Disastrous Obama goes on tour
STEVE HUNTLEY shuntley.cst@gmail.com August 15, 2011 8:10PM
Updated: October 19, 2011 3:28AM
President Barack Obama launched his Midwest bus tour Monday. Given the gravity of the economic mess the country is in, you’d think he’d be in Washington working every hour to come up with a program to get Americans back to work. Then again, given the disastrous results of what he’s done so far, maybe it’s better Obama is out in the country feeling some of the pain he’s caused instead of sitting at his desk coming up with more bad policies.
The country is paying the price of electing a president who had little experience, no background in the private economy and a 1960s era liberal ideology he wanted to impose on the 21st century.
Obama says the nation didn’t get into this predicament overnight, so it can’t get out of it overnight. No one expects that — though in the past sharp recessions were followed by robust recoveries. Still, it shouldn’t have taken Obama 2œ years into his term to grasp how bad things are. But that’s what happens when a president takes his eye off the jobs ball to pursue ideological goals like ObamaCare, to promote unionism by suing Boeing for building a new plant in right-to-work South Carolina, and to advocate a tax and regulate regime that unsettles business and investors.
Obama’s response has been to say the buck stops somewhere other than the Oval Office. He and his political operatives talk about the “Tea Party downgrade” as a way of trying to divert the public’s attention from a Democratic spending binge that is the actual cause of worries about the soundness of U.S. fiscal health. Voters aren’t buying the finger pointing. The Gallup tracking poll Sunday put Obama’s approval rating for the first time under 40 percent, at 39 percent.

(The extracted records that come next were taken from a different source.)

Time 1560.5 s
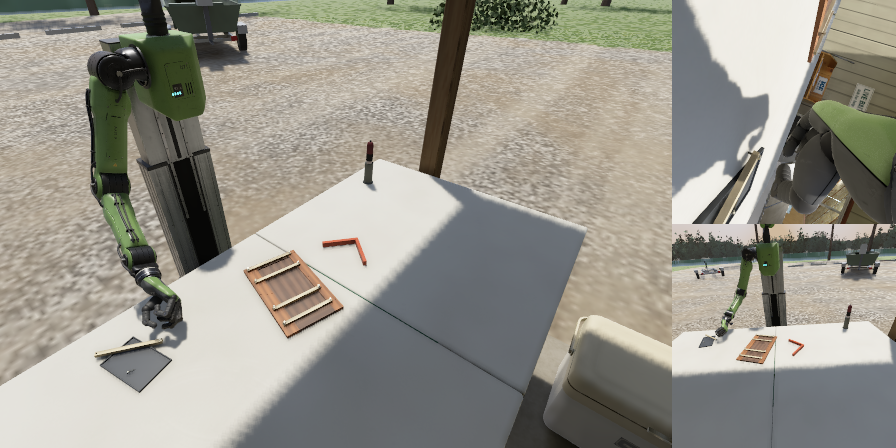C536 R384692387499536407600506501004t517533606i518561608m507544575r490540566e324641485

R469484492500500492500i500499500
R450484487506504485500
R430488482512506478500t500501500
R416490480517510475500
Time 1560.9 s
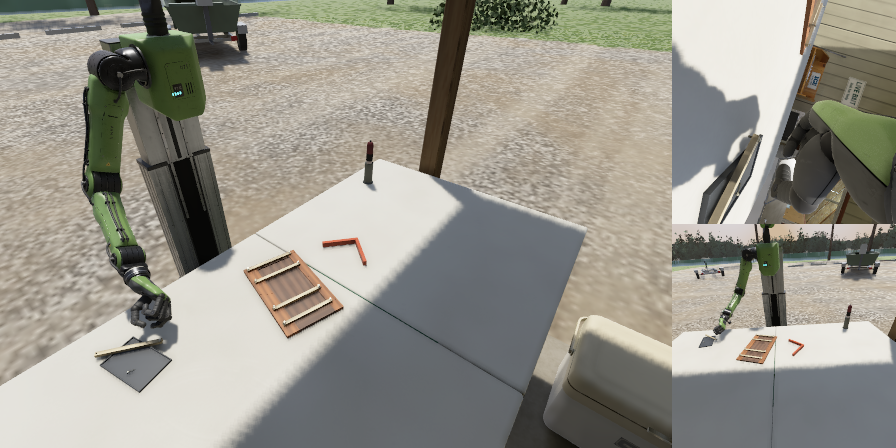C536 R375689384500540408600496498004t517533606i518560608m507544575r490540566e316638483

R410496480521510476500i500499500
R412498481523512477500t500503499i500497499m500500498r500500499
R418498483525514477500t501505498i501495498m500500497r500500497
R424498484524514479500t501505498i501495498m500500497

The question: Will the Republicans offer a credible alternative to Obama in 2012? The GOP field is more unsettled with the entry of Texas Gov. Rick Perry into the nomination race over the weekend. Had that not happened, the Iowa Straw Poll on Saturday would have pretty much put Mitt Romney on the road to the nomination.
By giving victory to Minnesota Rep. Michele Bachmann and knocking former Minnesota Gov. Tim Pawlenty out of the race, a few thousand Iowans would have, under normal circumstances, cleared the way for Romney. Bachmann has admirable attributes — she’s smart, principled and in tune with the nation’s economic fears. But she’s also ideologically rigid, prone to gaffes and out of step with another national sentiment — that we need a president who, unlike the current one, is committed to working across the bipartisan gap to get results.

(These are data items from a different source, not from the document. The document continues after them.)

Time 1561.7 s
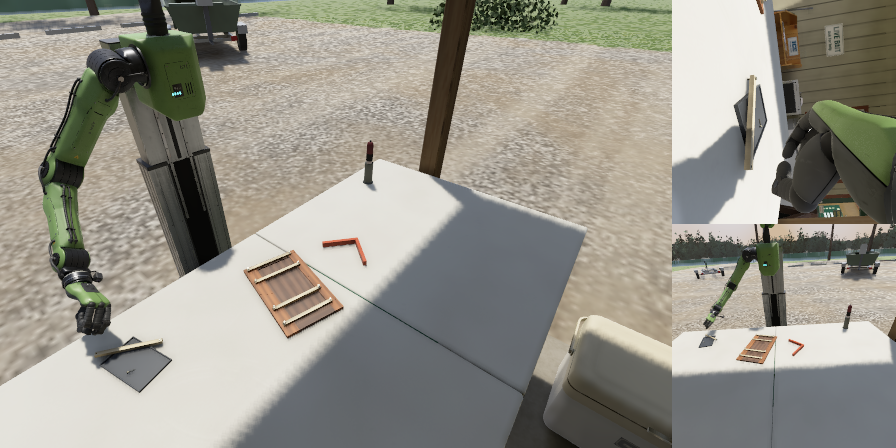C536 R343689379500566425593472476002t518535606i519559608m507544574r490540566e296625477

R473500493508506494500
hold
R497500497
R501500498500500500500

Perry has a lot going for him but is untested in the brutal arena of national politics. He can point to the Texas economy — it’s responsible for 40 percent of all U.S. jobs created in the last couple of years. He’s a gifted speaker — as he proved Saturday in his announcement speech articulating how Obama has put America on a downgrade path in domestic and foreign affairs.
But Perry has yet to face the 24/7 scrutiny of a national campaign. Questions loom about whether voters outside the South and West will accept another politician with a Texas drawl and swagger, one committed to evangelical Christianity, and one who adheres to some right-wing views not in favor with independents. Perry can’t claim George W. Bush’s record as governor of working with Democratic legislators.

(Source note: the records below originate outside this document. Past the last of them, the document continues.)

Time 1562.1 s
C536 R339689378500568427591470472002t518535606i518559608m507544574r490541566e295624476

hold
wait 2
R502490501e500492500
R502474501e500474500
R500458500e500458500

Romney will be recalibrating his strategy as Perry and Bachmann duel in Iowa and South Carolina over who will be the pure conservative alternative to him, barring another late candidate entry. Romney wouldn’t be such a weak front-runner if conservatives didn’t fear that, as president, he would accommodate to Washington’s ways.
What Perry offers is a record of job creation, solid conservative credentials and oratorical skills to match Obama’s. That’s why he’s energizing the Republican race. Now we’ll see if he’s the real deal.